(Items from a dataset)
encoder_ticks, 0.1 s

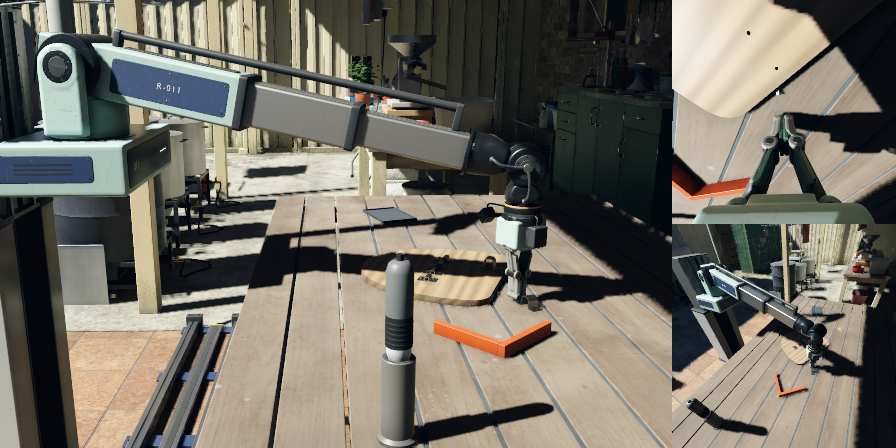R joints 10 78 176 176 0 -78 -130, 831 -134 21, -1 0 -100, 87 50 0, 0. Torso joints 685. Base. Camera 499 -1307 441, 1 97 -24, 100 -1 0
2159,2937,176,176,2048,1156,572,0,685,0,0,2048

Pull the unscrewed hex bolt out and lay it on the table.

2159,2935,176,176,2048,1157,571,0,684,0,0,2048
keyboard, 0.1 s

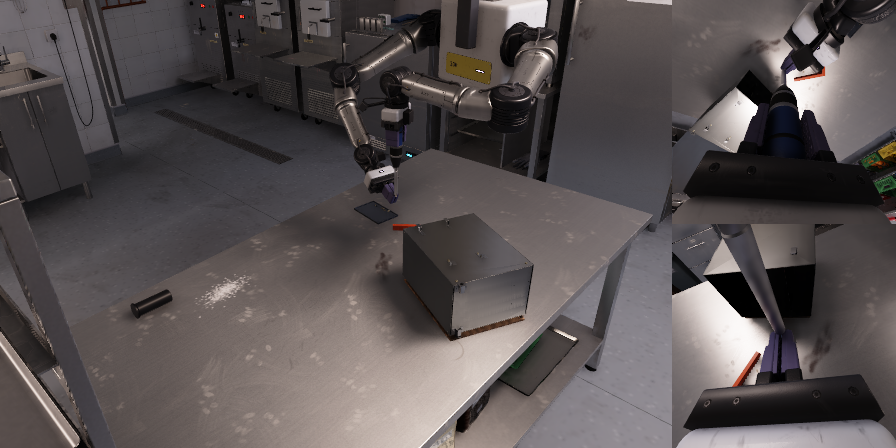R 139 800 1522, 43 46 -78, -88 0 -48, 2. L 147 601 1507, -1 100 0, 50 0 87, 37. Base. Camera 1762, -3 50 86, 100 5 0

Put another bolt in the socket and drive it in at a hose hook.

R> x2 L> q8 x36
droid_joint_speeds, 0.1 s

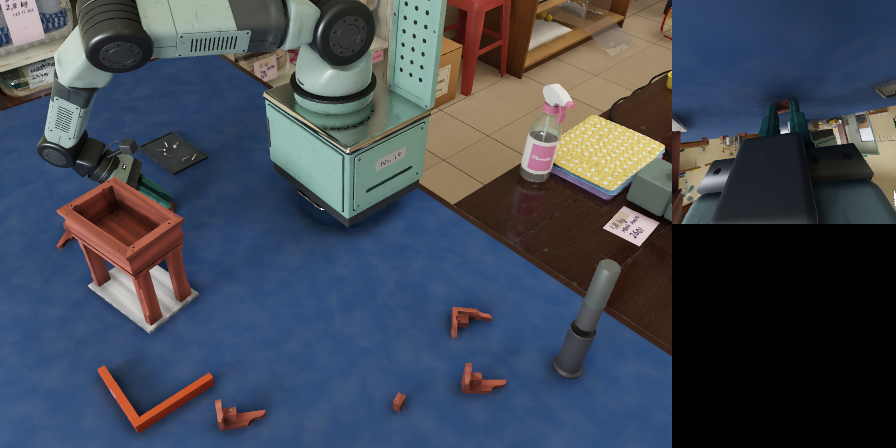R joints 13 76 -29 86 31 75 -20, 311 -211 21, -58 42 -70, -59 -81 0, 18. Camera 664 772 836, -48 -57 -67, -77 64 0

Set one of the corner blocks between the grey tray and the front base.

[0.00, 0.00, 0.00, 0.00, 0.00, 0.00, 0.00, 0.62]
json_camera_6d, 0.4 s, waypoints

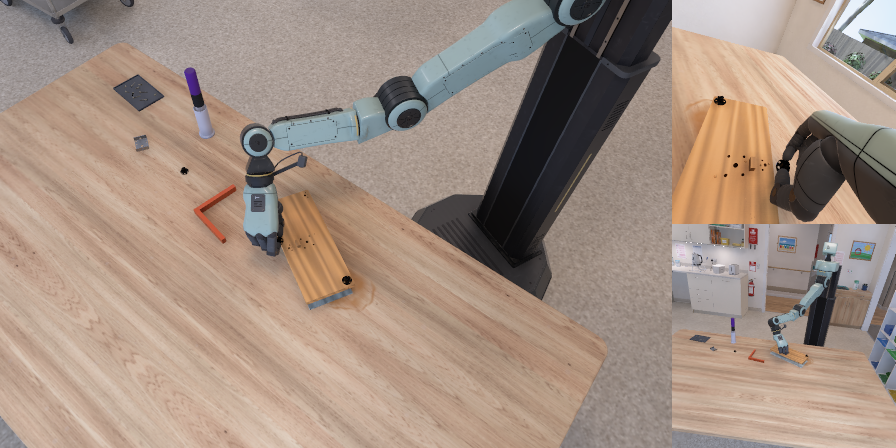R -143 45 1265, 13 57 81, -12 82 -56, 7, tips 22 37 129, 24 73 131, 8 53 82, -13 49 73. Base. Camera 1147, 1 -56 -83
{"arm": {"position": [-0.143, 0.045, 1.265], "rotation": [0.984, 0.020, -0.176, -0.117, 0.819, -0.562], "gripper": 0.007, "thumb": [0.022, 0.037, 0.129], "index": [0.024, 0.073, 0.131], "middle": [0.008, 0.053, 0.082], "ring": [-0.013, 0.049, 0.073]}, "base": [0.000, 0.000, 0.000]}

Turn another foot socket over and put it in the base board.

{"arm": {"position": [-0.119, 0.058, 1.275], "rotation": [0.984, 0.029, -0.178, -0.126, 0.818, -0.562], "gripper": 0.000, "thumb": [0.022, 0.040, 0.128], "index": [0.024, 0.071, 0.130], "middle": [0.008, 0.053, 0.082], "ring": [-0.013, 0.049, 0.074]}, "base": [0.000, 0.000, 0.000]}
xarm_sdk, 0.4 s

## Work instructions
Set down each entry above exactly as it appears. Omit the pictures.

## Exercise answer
encoder_ticks, 0.1 s

R joints 10 78 176 176 0 -78 -130, 831 -134 21, -1 0 -100, 87 50 0, 0. Torso joints 685. Base. Camera 499 -1307 441, 1 97 -24, 100 -1 0
2159,2937,176,176,2048,1156,572,0,685,0,0,2048

Pull the unscrewed hex bolt out and lay it on the table.

2159,2935,176,176,2048,1157,571,0,684,0,0,2048
keyboard, 0.1 s

R 139 800 1522, 43 46 -78, -88 0 -48, 2. L 147 601 1507, -1 100 0, 50 0 87, 37. Base. Camera 1762, -3 50 86, 100 5 0

Put another bolt in the socket and drive it in at a hose hook.

R> x2 L> q8 x36
droid_joint_speeds, 0.1 s

R joints 13 76 -29 86 31 75 -20, 311 -211 21, -58 42 -70, -59 -81 0, 18. Camera 664 772 836, -48 -57 -67, -77 64 0

Set one of the corner blocks between the grey tray and the front base.

[0.00, 0.00, 0.00, 0.00, 0.00, 0.00, 0.00, 0.62]
json_camera_6d, 0.4 s, waypoints

R -143 45 1265, 13 57 81, -12 82 -56, 7, tips 22 37 129, 24 73 131, 8 53 82, -13 49 73. Base. Camera 1147, 1 -56 -83
{"arm": {"position": [-0.143, 0.045, 1.265], "rotation": [0.984, 0.020, -0.176, -0.117, 0.819, -0.562], "gripper": 0.007, "thumb": [0.022, 0.037, 0.129], "index": [0.024, 0.073, 0.131], "middle": [0.008, 0.053, 0.082], "ring": [-0.013, 0.049, 0.073]}, "base": [0.000, 0.000, 0.000]}

Turn another foot socket over and put it in the base board.

{"arm": {"position": [-0.119, 0.058, 1.275], "rotation": [0.984, 0.029, -0.178, -0.126, 0.818, -0.562], "gripper": 0.000, "thumb": [0.022, 0.040, 0.128], "index": [0.024, 0.071, 0.130], "middle": [0.008, 0.053, 0.082], "ring": [-0.013, 0.049, 0.074]}, "base": [0.000, 0.000, 0.000]}
xarm_sdk, 0.4 s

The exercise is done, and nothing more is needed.